Borrowings under the Credit Agreement bear interest, subject to the terms specified therein, at either (i) a rate based on the Secured Overnight Financing Rate (SOFR) plus a margin or (ii) an alternative base rate plus a margin. The term loan bears interest at SOFR plus 1.35% (or, if based on the alternative base rate, that base rate plus 0.25%). Revolving loans are priced by reference to a grid based initially on GATX’s public credit rating. The JV’s obligations under the Credit Agreement are initially guaranteed by GATX, pursuant to the Guaranty Agreement, dated as of December 31, 2025, between GATX and Wells Fargo, as administrative agent (the “Guaranty Agreement”), as further detailed below. The Credit Agreement includes an automatic 0.50% increase in certain applicable margins following specified events, including, subject to certain conditions, if GATX ceases to own, directly or indirectly, any portion of the JV.
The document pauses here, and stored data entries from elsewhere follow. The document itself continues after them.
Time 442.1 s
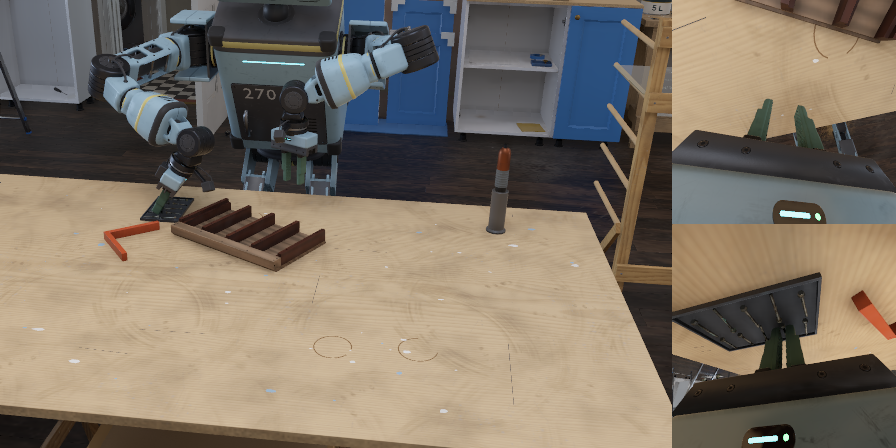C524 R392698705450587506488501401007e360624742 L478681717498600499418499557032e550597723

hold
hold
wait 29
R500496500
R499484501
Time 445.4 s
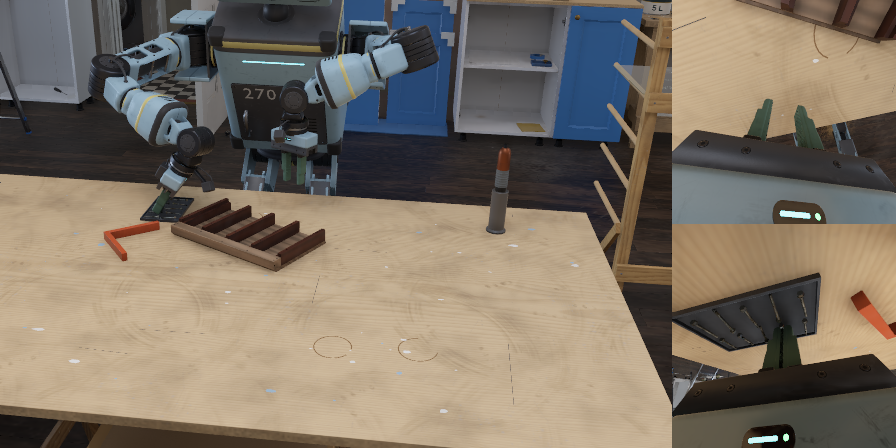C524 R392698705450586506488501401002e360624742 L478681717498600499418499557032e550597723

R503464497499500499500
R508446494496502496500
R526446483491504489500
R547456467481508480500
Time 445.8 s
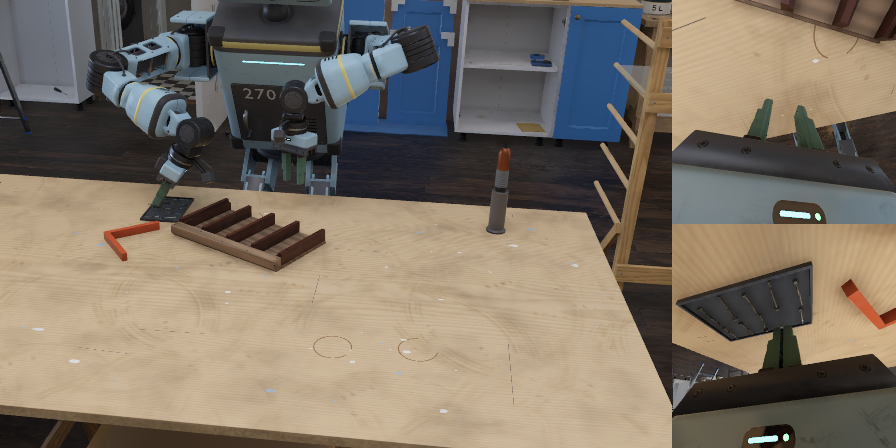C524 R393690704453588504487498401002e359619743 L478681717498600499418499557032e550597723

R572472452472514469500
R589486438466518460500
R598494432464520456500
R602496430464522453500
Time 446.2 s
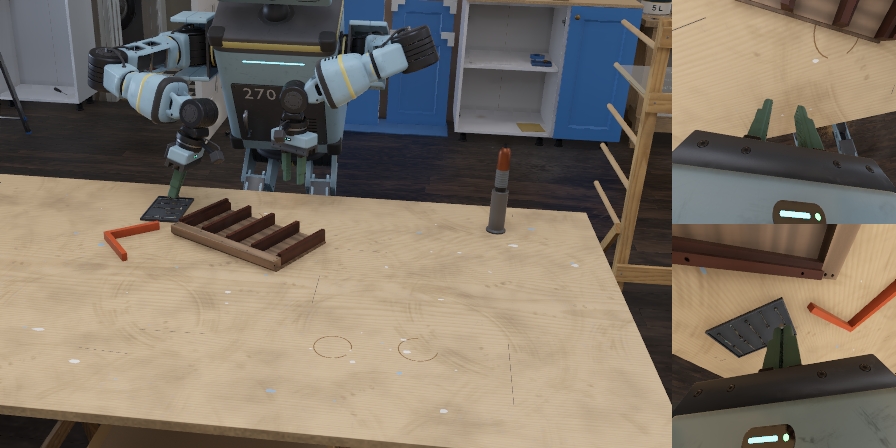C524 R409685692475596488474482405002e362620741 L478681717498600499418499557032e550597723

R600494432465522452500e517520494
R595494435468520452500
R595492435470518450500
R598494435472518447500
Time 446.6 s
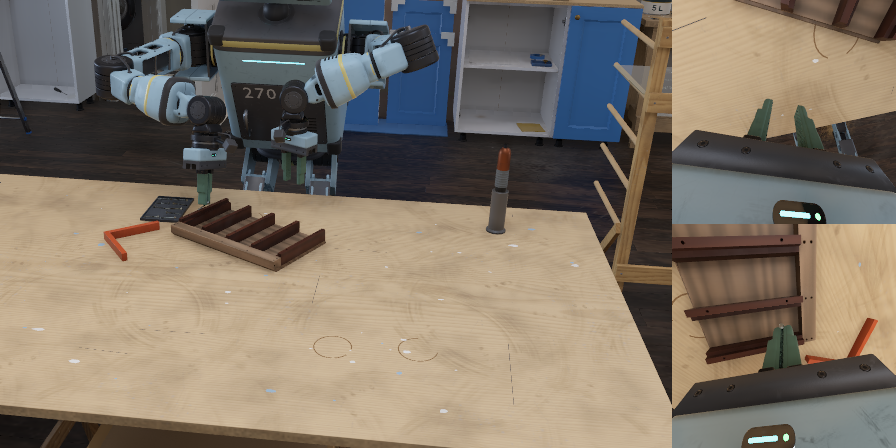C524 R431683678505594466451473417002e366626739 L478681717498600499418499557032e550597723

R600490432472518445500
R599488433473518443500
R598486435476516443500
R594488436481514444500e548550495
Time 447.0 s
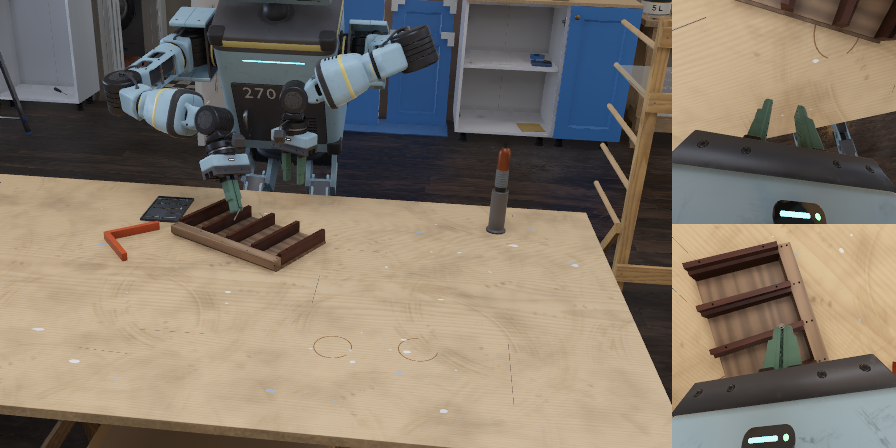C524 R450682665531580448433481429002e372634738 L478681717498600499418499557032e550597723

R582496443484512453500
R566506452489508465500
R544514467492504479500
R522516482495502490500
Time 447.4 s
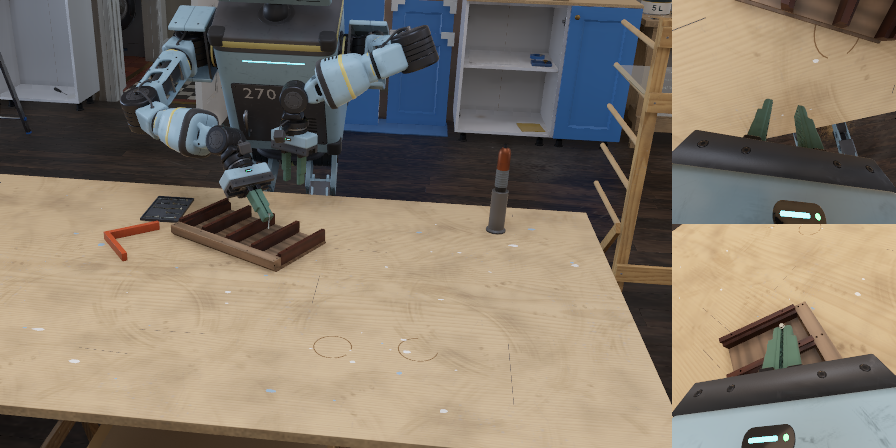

The Credit Agreement contains customary affirmative and negative covenants, including a negative pledge, limitations on additional indebtedness, liens, fundamental changes, transactions with affiliates and restricted payments. The Credit Agreement also contains customary financial maintenance provisions, customary provisions for letters of credit and swingline borrowings and optional prepayments.
The Credit Agreement also provides for customary events of default, including, among others, non-payment of obligations; bankruptcy or insolvency events; failure to comply with covenants; breach of representations or warranties; defaults on other material indebtedness; invalidity of the Guaranty Agreement (or any replacement guaranty, as applicable) and change of control. The occurrence of an event of default could result in the acceleration of obligations under the Credit Agreement, termination of the commitments and the requirement to cash collateralize outstanding letters of credit.
In connection with the closing of the transaction, GABX drew down approximately $3.0 billion from the term loan facility and no funds from the revolver. The term loan proceeds were used, together with equity contributions by GATX and by an affiliate of Brookfield, to fund the consideration for the acquisition under the Purchase Agreement and to pay related fees and expenses. The revolving credit facility is available for working capital and other general corporate purposes of the JV.
Concurrently with the entry by the parties into the Credit Agreement, GATX entered into the Guaranty Agreement, pursuant to which GATX irrevocably and unconditionally guaranteed, as a primary obligor, the payment and performance of GABX’s obligations under the Credit Agreement until the earlier of the time that (i) the Guaranty Agreement is released in accordance with the terms of the Guaranty Agreement and the Credit Agreement or (ii) GABX’s obligations are paid in full and commitments under the Credit Agreement are terminated. The Guaranty Agreement includes customary waivers and consents and contains customary revival provisions.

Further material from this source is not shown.